Клавдя зажилась в городе. Закончила давно начатое вязанье крючком, сшила новые оконные занавески с этим кружевом и послала с попутчиком в свое село домоправительнице-тетке письмо:
«Дорогая тетя Маня! Благодаренье Богу, хлопоты мои идут успешно, с пользой для несчастного моего мужа. До суда он теперь сможет находиться в более хороших условиях, часто на воздухе, вообще повеселее. А суд выяснит, что Гриша не так виноват, как показался, — больше из-за своего беспокойного характера. Я на это твердо надеюсь, чувствую себя бодро и хорошо. Хорошо, что Степанида перешла жить к нам. Она старательная в работе и вообще нам подходящая. Главное — дальняя родня, никто не придерется, что мы пользуемся наемным трудом, когда мы содержим нуждающуюся родственницу.

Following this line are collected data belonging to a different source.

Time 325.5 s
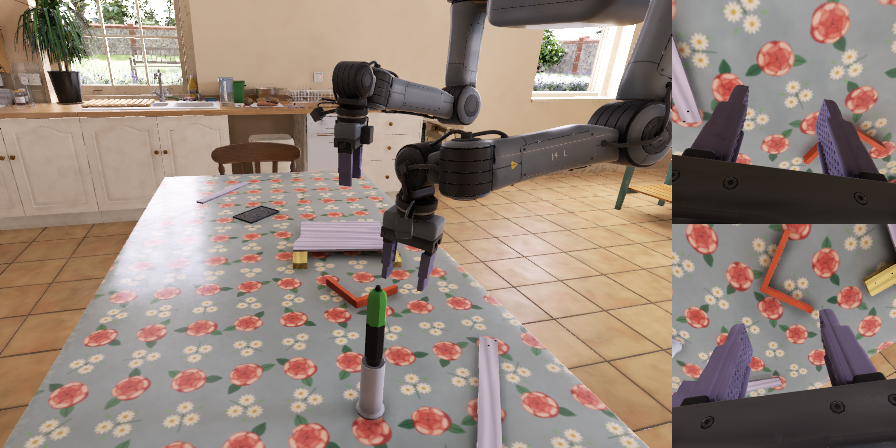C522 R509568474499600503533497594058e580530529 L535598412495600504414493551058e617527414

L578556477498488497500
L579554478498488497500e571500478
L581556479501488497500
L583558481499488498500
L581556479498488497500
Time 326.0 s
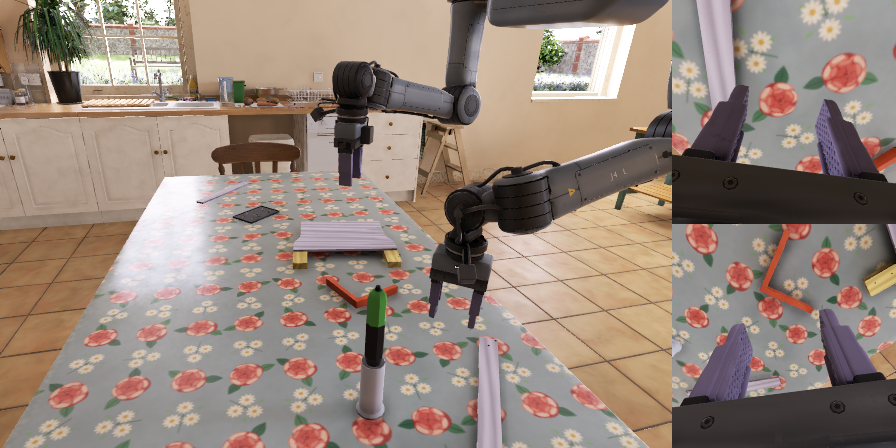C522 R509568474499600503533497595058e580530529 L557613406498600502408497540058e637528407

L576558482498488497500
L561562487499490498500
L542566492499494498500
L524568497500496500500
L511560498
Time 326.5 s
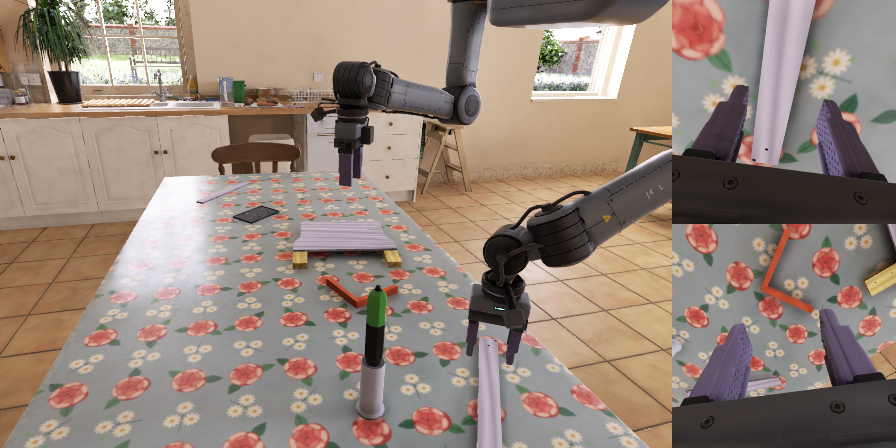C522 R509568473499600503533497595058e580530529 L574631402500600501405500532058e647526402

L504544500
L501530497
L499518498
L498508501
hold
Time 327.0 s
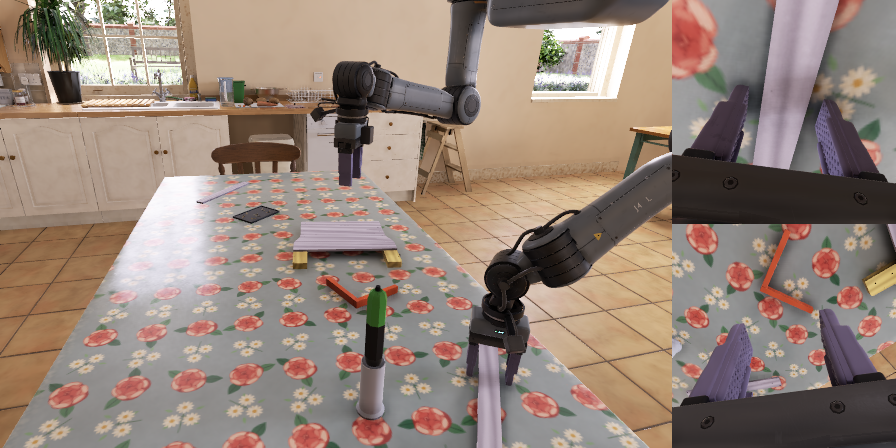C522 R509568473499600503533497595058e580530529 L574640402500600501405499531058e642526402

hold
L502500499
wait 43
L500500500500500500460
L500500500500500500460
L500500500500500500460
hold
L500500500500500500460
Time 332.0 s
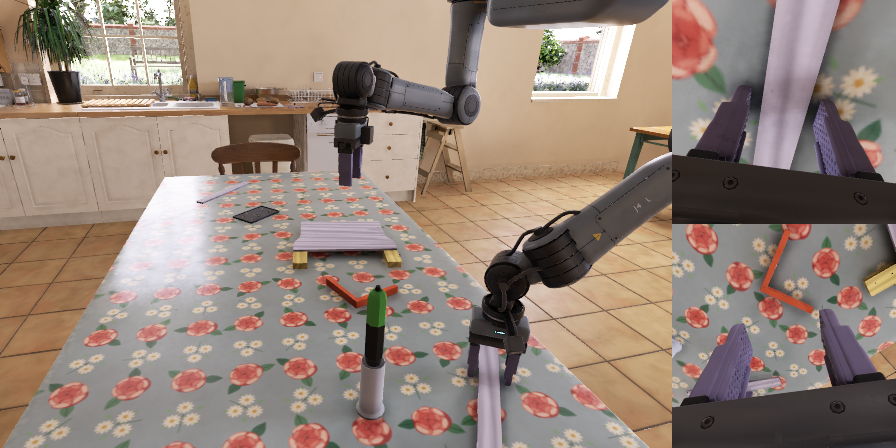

Но все-таки вы за ней следите, в амбар одну не посылайте. Ключ от амбара, пожалуйста, не забывайте прятать и вообще нарасхлебень ничего не держите. Человек даже не виноват, если вы его вводите в соблазн своей неаккуратностью. Напишите, пожалуйста, поскорей, доставил ли Семен Козырь супоросую свинью из Каин-Кабака. Тогда, с вещами, мне невозможно было ее взять, а он божился, что скоро доставит. Теперь она уж опоросилась, поросят
Любящая вас племянница Клавдя.
В начале письма я написала выраженье «благодаренье Богу». Это, конечно, случилось по привычке. Я — жена партизана и все-таки как-никак большевика — не могу верить в Бога, да и не верю. Но вам можно в церковь ходить. Ничего, это нам не повредит, вы — старенькая, вас уже невозможно переделать. Пишите ответ поскорей, но все-таки повнимательнее. Очень много букв пропускаете, я с трудом разбираю слова. Еще раз целую вас крепко и желаю всего лучшего.
К. А"
Клавдя облегченно вздохнула, закончив письмо. Сладко потянулась, прижмурила глаза, но, вспомнив, что пора собирать узелок для передачи, быстро вскочила со стула. Посмотрев на часы-будильник в изголовье кровати, мысленно выбранила себя:
«Дурища, расселась! Уж пять минут второго, еду надо к двум, а шагать-то вон сколько. И волосы не подвила еще. Фу, как время бежит, никак не успеешь все сделать. Ну, пойду побыстрей. Далеконько до вокзала! Ох… Много все-таки с моим Алибайкой хлопот».
Семнадцать человек — бывших офицеров, молодых мужиков из нехорошевских заговорщиков, наиболее здоровых на вид и степенных работящих уголовников — были переданы в распоряженье транспортного отдела политохраны для производства неотложных работ по восстановлению железнодорожного движенья. Перед самой отправкой неожиданно для тюремного начальства высшим распоряжением был причислен к ним Алибаев. В конце города, у вокзала, наскоро подремонтировали обветшалый арестный дом. Вместо поломанных в окна вставили новые железные решетки. У ворот выросла некрашеная, свежо пахнущая деревом караульная будка. Такие же молодые, веселые нависли ворота в прорыве седого, ощеренного меж досок забора. Арестанты, приобщившиеся в прогулке через город к нетемничной людской жизни, ввалились в них со смехом, с прибаутками, весело. Алибаев с усмешкой, широко обнажившей желтые, прокуренные зубы, подмигнул на будку и на ворота, крикнул:
— Правду в газетах пишут, покончали разрушать, строиться зачинаем!
Безбровый круглолицый солдат громко засмеялся в ответ, но быстро вспомнил, что он — охрана, покорился на других сопровождающих, мотнул винтовкой и пригрозил Алибаеву:
— Я те позубоскалю! Пролезай, что в воротах задерживаешь?!
Алибаев дружелюбно взглянул на него, ласково отозвался:
— Не серчай, сынок. Зазевался манеиько.
На шатких, разбитых ступеньках входа он опять призадержался, поглядел на белесое небо, на притоптанный, загаженный людьми снег у крыльца, снова широко усмехнулся, хлопнул ласково по спине идущего перед ним и вошел в душный дом с железными решетками, как домой после томительного странствования.